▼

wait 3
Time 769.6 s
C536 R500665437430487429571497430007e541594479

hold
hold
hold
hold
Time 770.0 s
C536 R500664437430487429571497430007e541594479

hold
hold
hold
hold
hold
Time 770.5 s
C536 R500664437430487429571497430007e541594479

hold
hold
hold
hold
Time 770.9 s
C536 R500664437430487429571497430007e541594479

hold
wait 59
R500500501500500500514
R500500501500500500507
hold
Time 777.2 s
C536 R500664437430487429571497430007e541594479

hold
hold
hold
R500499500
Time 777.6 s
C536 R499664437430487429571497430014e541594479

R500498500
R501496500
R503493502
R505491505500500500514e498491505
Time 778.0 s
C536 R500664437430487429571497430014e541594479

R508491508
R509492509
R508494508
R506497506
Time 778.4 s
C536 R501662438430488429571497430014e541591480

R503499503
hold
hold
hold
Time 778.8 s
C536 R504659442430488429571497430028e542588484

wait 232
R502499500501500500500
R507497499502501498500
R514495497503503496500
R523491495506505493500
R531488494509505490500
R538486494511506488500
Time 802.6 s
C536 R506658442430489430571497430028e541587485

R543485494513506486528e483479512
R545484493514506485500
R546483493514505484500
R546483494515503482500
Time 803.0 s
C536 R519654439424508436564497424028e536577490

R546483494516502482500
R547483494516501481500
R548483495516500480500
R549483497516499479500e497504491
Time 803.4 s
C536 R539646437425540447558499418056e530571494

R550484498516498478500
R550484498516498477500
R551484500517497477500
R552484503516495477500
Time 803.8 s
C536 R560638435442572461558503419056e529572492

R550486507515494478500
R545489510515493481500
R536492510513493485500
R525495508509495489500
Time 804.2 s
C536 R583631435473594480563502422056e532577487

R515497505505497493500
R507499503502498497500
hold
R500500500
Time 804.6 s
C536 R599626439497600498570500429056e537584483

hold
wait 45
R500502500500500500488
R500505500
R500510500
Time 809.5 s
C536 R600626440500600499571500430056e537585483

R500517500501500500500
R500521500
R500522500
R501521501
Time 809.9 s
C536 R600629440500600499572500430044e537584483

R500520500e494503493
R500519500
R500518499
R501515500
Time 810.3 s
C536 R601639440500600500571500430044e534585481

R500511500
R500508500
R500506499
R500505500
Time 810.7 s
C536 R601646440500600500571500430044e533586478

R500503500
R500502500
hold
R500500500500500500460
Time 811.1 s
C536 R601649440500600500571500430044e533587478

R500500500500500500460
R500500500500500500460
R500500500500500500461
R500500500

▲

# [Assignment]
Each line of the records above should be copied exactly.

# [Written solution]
wait 3
Time 769.6 s
C536 R500665437430487429571497430007e541594479

hold
hold
hold
hold
Time 770.0 s
C536 R500664437430487429571497430007e541594479

hold
hold
hold
hold
hold
Time 770.5 s
C536 R500664437430487429571497430007e541594479

hold
hold
hold
hold
Time 770.9 s
C536 R500664437430487429571497430007e541594479

hold
wait 59
R500500501500500500514
R500500501500500500507
hold
Time 777.2 s
C536 R500664437430487429571497430007e541594479

hold
hold
hold
R500499500
Time 777.6 s
C536 R499664437430487429571497430014e541594479

R500498500
R501496500
R503493502
R505491505500500500514e498491505
Time 778.0 s
C536 R500664437430487429571497430014e541594479

R508491508
R509492509
R508494508
R506497506
Time 778.4 s
C536 R501662438430488429571497430014e541591480

R503499503
hold
hold
hold
Time 778.8 s
C536 R504659442430488429571497430028e542588484

wait 232
R502499500501500500500
R507497499502501498500
R514495497503503496500
R523491495506505493500
R531488494509505490500
R538486494511506488500
Time 802.6 s
C536 R506658442430489430571497430028e541587485

R543485494513506486528e483479512
R545484493514506485500
R546483493514505484500
R546483494515503482500
Time 803.0 s
C536 R519654439424508436564497424028e536577490

R546483494516502482500
R547483494516501481500
R548483495516500480500
R549483497516499479500e497504491
Time 803.4 s
C536 R539646437425540447558499418056e530571494

R550484498516498478500
R550484498516498477500
R551484500517497477500
R552484503516495477500
Time 803.8 s
C536 R560638435442572461558503419056e529572492

R550486507515494478500
R545489510515493481500
R536492510513493485500
R525495508509495489500
Time 804.2 s
C536 R583631435473594480563502422056e532577487

R515497505505497493500
R507499503502498497500
hold
R500500500
Time 804.6 s
C536 R599626439497600498570500429056e537584483

hold
wait 45
R500502500500500500488
R500505500
R500510500
Time 809.5 s
C536 R600626440500600499571500430056e537585483

R500517500501500500500
R500521500
R500522500
R501521501
Time 809.9 s
C536 R600629440500600499572500430044e537584483

R500520500e494503493
R500519500
R500518499
R501515500
Time 810.3 s
C536 R601639440500600500571500430044e534585481

R500511500
R500508500
R500506499
R500505500
Time 810.7 s
C536 R601646440500600500571500430044e533586478

R500503500
R500502500
hold
R500500500500500500460
Time 811.1 s
C536 R601649440500600500571500430044e533587478

R500500500500500500460
R500500500500500500460
R500500500500500500461
R500500500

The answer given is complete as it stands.